An embedded, machine learning-enabled platform for in-field screening of plant disease and pest damage.
Abstract
The fall armyworm pest caught farmers and agricultural organizations by surprise when it hit most major maize farming regions in Uganda. Currently, both large-scale and small-scale farmers rely on manual observation of the maize crop for detection of the Fall Armyworm. This comes weeks after the pest has fully matured and began causing damage to crops. The late detection of the Fall Armyworm in turn results to delays in administering effective pest control measures which forces farmers to incur high costs in administering appropriate control measures. With the ineffectiveness of late manual observations, there is need for an early technology-based solution that will allow farmers to prepare in advance for possible Fall Armyworm infestations. The project aimed at developing a classification model that detects fall army worm damages in maize using transfer learning.

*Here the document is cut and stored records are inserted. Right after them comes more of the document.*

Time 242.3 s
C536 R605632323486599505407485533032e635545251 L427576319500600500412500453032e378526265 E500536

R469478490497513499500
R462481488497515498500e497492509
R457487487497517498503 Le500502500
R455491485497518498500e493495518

The dataset used for the model development was obtained from the Marconi society machine learning laboratory, it had 2,818 curated images belonging to two classes (fallarmyworm and healthy). Mobile Net weights were used to train the model and the performance metrics used were accuracy, recall, precision and F1 score. The model was then deployed on the AI enabled platform that was developed using Qt frameworks on raspberry pi 4. The system can be used for early detection of diseases and pest damages using machine learning models for various plants.